顾吟雪站起身,转向姜莱,深深鞠了一躬,额头几乎触到膝盖:“对不起。我用了二十八年,才看清自己活在谎言里。从今天起,顾吟雪这个名字,我不会再用。”
她直起身,将手机递向姜莱:“录音、照片、还有我整理的顾家财务异常流水——过去二十年,顾家以‘慈善基金’名义向K市福利院拨款三十七次,每次金额精确匹配您当年住院费用的十七倍。他们在赎罪,也在封口。”
姜莱没接手机,只静静看着顾吟雪。
顾吟雪苦笑了一下,将手机塞进姜莱手中:“拿着吧。这不是补偿,是物归原主。您才是顾家真正的长女,按族谱,您该排第一位。”
风忽然大了,卷起满地枯枝败叶,打着旋儿扑向顾家朱红大门。
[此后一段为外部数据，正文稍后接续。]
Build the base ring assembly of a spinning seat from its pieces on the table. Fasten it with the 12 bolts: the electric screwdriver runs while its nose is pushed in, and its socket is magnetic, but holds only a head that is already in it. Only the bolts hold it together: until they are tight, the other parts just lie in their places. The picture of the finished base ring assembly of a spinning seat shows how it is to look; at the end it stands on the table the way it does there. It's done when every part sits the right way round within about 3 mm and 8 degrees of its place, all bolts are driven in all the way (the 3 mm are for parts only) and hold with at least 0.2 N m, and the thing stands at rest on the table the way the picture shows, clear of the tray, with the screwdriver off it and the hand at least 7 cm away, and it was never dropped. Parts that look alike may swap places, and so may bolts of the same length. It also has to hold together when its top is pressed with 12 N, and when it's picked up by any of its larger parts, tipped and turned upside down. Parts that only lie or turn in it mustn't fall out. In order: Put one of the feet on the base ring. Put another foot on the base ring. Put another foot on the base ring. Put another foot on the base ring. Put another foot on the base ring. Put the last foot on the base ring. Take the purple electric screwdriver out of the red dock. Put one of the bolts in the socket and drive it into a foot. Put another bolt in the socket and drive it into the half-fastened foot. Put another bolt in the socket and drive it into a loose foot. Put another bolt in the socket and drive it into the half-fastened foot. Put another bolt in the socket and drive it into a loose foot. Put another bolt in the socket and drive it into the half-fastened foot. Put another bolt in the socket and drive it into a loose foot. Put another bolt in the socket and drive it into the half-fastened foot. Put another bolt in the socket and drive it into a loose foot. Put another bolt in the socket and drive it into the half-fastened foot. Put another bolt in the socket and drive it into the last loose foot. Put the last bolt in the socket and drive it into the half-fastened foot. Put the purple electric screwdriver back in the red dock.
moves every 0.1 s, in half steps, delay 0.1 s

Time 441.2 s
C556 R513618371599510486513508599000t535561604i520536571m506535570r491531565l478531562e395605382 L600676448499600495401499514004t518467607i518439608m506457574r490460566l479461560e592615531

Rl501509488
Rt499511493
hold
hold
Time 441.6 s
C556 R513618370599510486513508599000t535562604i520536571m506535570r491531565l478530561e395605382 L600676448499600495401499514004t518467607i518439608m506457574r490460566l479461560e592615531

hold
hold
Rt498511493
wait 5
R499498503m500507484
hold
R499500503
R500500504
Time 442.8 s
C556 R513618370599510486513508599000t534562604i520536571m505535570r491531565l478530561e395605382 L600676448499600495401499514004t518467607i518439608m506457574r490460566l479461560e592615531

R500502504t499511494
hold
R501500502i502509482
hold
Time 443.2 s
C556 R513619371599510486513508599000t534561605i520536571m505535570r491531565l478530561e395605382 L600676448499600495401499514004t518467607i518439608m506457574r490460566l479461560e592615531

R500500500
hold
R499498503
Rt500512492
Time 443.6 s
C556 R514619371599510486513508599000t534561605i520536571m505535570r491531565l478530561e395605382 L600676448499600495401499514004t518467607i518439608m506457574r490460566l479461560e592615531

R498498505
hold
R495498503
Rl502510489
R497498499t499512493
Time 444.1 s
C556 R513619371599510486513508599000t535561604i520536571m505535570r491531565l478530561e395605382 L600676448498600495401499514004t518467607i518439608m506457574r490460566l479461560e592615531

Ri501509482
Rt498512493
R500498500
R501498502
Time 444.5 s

门楣上“顾氏宗祠”四个鎏金大字在昏黄路灯下泛着冷光,像一道迟迟不肯愈合的旧疤。
姜莱握着手机,终于开口:“我不需要顾家的长女身份。”
顾吟雪一愣。
“我只需要你们承认一件事。”姜莱目光扫过跪地的顾森、瘫坐的宋时微、沉默的顾辉,最后落在顾吟雪脸上,“二十八年前,你们所有人,共同遗弃了一个刚出生的女婴。你们不是失职,是共谋。不是失误,是犯罪。”
她顿了顿,声音轻却斩钉截铁:“从今往后,姜莱,不姓顾。”
说完,她转身,牵起柯重屿的手,朝大门外走去。
夜色浓稠如墨,唯有柯重屿手机电筒的光束,稳稳铺在她前方半尺之地,像一条只属于她的窄窄归途。
身后,顾吟雪忽然追上来,将一枚青铜钥匙塞进姜莱掌心:“这是老宅西厢房的钥匙。爸说,那里锁着您出生那天的全部监控录像——医院走廊、产房门口、后巷垃圾桶……当年技术差,画质模糊,但人影能辨。您若想看,随时可以。”
姜莱低头看着掌心那枚冰凉的钥匙,没拒绝,也没点头。
她只是继续往前走。
柯重屿始终没松开她的手,指腹轻轻摩挲她手背,像在安抚一只受惊却不肯躲藏的鸟。
走出顾家大门百米,姜莱忽然停下。
柯重屿也停步,侧身看她。
她仰起脸,望向漫天寒星,呼出的白气在夜色里缓缓消散:“你知道吗?我小时候总以为,只要我足够优秀,足够乖,足够不像个累赘,就会有人来接我回家。”
柯重屿喉结微动,声音低沉:“现在呢?”
姜莱轻轻笑了,眼角沁出一点湿意,却没落下:“现在我知道了,有些门,从一开始就没为我开过。而真正属于我的路,从来不在那扇朱红大门后面。”
她摊开手掌,青铜钥匙在星光下泛着幽微的光。
然后,她松开手。
钥匙坠地,发出清脆一声响,滚进路边排水沟的暗影里,再不见踪迹。
柯重屿凝视她良久,忽然低头,额头抵上她额角,声音轻得像叹息:“那跟我回家吧。”
姜莱闭了闭眼,再睁开时,眸底霜雪尽融,只余一片澄澈的暖意。
她反握住他的手,十指紧扣,力道坚定。
“好。”
远处,城市灯火渐次亮起,连成一片温柔的光海。春风悄然拂过街角,吹散最后一片枯叶,也吹开新芽初绽的微响。
而顾家老宅的灯火,依旧昏黄、压抑、固守着不肯熄灭的旧梦。
姜莱没再回头。
她只是牵着柯重屿的手,走向光来的地方。